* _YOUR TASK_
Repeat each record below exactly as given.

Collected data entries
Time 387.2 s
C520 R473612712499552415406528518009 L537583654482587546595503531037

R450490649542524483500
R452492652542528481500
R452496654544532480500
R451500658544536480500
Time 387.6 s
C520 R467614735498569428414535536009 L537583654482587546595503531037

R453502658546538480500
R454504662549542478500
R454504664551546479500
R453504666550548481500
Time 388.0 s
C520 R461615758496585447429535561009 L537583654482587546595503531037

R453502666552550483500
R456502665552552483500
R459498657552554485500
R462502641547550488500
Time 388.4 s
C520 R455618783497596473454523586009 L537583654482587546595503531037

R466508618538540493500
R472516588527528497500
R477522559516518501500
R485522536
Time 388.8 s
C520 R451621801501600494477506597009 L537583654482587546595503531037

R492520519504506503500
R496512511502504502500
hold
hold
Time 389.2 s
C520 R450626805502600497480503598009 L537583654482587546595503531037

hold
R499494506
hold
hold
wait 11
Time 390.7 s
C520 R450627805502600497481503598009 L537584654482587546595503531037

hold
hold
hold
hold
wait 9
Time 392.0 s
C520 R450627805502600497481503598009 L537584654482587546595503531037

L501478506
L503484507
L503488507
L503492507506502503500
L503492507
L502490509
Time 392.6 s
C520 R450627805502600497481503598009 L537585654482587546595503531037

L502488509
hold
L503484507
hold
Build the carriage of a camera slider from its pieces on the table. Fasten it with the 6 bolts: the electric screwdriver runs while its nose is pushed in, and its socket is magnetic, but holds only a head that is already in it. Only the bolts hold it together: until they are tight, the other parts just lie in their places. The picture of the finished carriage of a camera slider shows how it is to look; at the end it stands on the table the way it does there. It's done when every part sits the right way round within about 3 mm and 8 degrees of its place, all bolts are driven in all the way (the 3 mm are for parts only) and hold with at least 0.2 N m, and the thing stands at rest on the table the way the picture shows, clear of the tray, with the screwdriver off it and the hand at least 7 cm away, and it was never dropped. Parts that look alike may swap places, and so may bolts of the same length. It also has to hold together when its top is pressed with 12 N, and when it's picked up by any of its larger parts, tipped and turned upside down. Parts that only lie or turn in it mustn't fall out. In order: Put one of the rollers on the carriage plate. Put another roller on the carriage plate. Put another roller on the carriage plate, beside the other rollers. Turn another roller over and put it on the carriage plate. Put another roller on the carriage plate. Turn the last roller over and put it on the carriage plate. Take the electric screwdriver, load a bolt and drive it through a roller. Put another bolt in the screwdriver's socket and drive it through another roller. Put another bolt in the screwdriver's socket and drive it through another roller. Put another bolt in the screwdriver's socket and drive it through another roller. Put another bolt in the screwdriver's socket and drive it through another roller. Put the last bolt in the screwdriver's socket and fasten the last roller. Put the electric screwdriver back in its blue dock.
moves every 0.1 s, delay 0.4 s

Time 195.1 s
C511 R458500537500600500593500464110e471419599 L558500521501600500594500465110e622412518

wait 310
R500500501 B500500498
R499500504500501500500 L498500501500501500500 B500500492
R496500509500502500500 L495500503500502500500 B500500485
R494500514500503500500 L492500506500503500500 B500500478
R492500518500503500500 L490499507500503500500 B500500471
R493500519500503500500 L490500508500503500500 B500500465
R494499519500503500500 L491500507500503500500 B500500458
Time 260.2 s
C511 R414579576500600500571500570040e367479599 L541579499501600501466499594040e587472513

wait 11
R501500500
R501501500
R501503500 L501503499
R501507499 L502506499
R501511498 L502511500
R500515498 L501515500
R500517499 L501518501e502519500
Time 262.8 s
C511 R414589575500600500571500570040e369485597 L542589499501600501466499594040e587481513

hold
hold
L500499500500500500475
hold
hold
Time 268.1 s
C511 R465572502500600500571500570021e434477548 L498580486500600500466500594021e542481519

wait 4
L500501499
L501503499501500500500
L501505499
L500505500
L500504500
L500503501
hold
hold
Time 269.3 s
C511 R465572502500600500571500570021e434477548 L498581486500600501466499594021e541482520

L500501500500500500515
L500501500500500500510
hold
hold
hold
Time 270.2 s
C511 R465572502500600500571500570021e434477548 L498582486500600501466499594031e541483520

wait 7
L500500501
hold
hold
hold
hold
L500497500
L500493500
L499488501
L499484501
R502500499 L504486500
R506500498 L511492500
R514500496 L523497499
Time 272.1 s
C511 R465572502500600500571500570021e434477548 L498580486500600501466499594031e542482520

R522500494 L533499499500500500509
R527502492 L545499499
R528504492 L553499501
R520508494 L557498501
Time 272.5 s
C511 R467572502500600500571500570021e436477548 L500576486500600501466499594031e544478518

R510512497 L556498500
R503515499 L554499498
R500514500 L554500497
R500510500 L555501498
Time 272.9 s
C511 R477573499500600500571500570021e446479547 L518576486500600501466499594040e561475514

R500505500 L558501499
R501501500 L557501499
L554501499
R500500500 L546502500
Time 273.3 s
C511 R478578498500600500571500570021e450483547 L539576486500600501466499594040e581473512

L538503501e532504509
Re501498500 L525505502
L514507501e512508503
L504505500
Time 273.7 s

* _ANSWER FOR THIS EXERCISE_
Time 387.2 s
C520 R473612712499552415406528518009 L537583654482587546595503531037

R450490649542524483500
R452492652542528481500
R452496654544532480500
R451500658544536480500
Time 387.6 s
C520 R467614735498569428414535536009 L537583654482587546595503531037

R453502658546538480500
R454504662549542478500
R454504664551546479500
R453504666550548481500
Time 388.0 s
C520 R461615758496585447429535561009 L537583654482587546595503531037

R453502666552550483500
R456502665552552483500
R459498657552554485500
R462502641547550488500
Time 388.4 s
C520 R455618783497596473454523586009 L537583654482587546595503531037

R466508618538540493500
R472516588527528497500
R477522559516518501500
R485522536
Time 388.8 s
C520 R451621801501600494477506597009 L537583654482587546595503531037

R492520519504506503500
R496512511502504502500
hold
hold
Time 389.2 s
C520 R450626805502600497480503598009 L537583654482587546595503531037

hold
R499494506
hold
hold
wait 11
Time 390.7 s
C520 R450627805502600497481503598009 L537584654482587546595503531037

hold
hold
hold
hold
wait 9
Time 392.0 s
C520 R450627805502600497481503598009 L537584654482587546595503531037

L501478506
L503484507
L503488507
L503492507506502503500
L503492507
L502490509
Time 392.6 s
C520 R450627805502600497481503598009 L537585654482587546595503531037

L502488509
hold
L503484507
hold
Build the carriage of a camera slider from its pieces on the table. Fasten it with the 6 bolts: the electric screwdriver runs while its nose is pushed in, and its socket is magnetic, but holds only a head that is already in it. Only the bolts hold it together: until they are tight, the other parts just lie in their places. The picture of the finished carriage of a camera slider shows how it is to look; at the end it stands on the table the way it does there. It's done when every part sits the right way round within about 3 mm and 8 degrees of its place, all bolts are driven in all the way (the 3 mm are for parts only) and hold with at least 0.2 N m, and the thing stands at rest on the table the way the picture shows, clear of the tray, with the screwdriver off it and the hand at least 7 cm away, and it was never dropped. Parts that look alike may swap places, and so may bolts of the same length. It also has to hold together when its top is pressed with 12 N, and when it's picked up by any of its larger parts, tipped and turned upside down. Parts that only lie or turn in it mustn't fall out. In order: Put one of the rollers on the carriage plate. Put another roller on the carriage plate. Put another roller on the carriage plate, beside the other rollers. Turn another roller over and put it on the carriage plate. Put another roller on the carriage plate. Turn the last roller over and put it on the carriage plate. Take the electric screwdriver, load a bolt and drive it through a roller. Put another bolt in the screwdriver's socket and drive it through another roller. Put another bolt in the screwdriver's socket and drive it through another roller. Put another bolt in the screwdriver's socket and drive it through another roller. Put another bolt in the screwdriver's socket and drive it through another roller. Put the last bolt in the screwdriver's socket and fasten the last roller. Put the electric screwdriver back in its blue dock.
moves every 0.1 s, delay 0.4 s

Time 195.1 s
C511 R458500537500600500593500464110e471419599 L558500521501600500594500465110e622412518

wait 310
R500500501 B500500498
R499500504500501500500 L498500501500501500500 B500500492
R496500509500502500500 L495500503500502500500 B500500485
R494500514500503500500 L492500506500503500500 B500500478
R492500518500503500500 L490499507500503500500 B500500471
R493500519500503500500 L490500508500503500500 B500500465
R494499519500503500500 L491500507500503500500 B500500458
Time 260.2 s
C511 R414579576500600500571500570040e367479599 L541579499501600501466499594040e587472513

wait 11
R501500500
R501501500
R501503500 L501503499
R501507499 L502506499
R501511498 L502511500
R500515498 L501515500
R500517499 L501518501e502519500
Time 262.8 s
C511 R414589575500600500571500570040e369485597 L542589499501600501466499594040e587481513

hold
hold
L500499500500500500475
hold
hold
Time 268.1 s
C511 R465572502500600500571500570021e434477548 L498580486500600500466500594021e542481519

wait 4
L500501499
L501503499501500500500
L501505499
L500505500
L500504500
L500503501
hold
hold
Time 269.3 s
C511 R465572502500600500571500570021e434477548 L498581486500600501466499594021e541482520

L500501500500500500515
L500501500500500500510
hold
hold
hold
Time 270.2 s
C511 R465572502500600500571500570021e434477548 L498582486500600501466499594031e541483520

wait 7
L500500501
hold
hold
hold
hold
L500497500
L500493500
L499488501
L499484501
R502500499 L504486500
R506500498 L511492500
R514500496 L523497499
Time 272.1 s
C511 R465572502500600500571500570021e434477548 L498580486500600501466499594031e542482520

R522500494 L533499499500500500509
R527502492 L545499499
R528504492 L553499501
R520508494 L557498501
Time 272.5 s
C511 R467572502500600500571500570021e436477548 L500576486500600501466499594031e544478518

R510512497 L556498500
R503515499 L554499498
R500514500 L554500497
R500510500 L555501498
Time 272.9 s
C511 R477573499500600500571500570021e446479547 L518576486500600501466499594040e561475514

R500505500 L558501499
R501501500 L557501499
L554501499
R500500500 L546502500
Time 273.3 s
C511 R478578498500600500571500570021e450483547 L539576486500600501466499594040e581473512

L538503501e532504509
Re501498500 L525505502
L514507501e512508503
L504505500
Time 273.7 s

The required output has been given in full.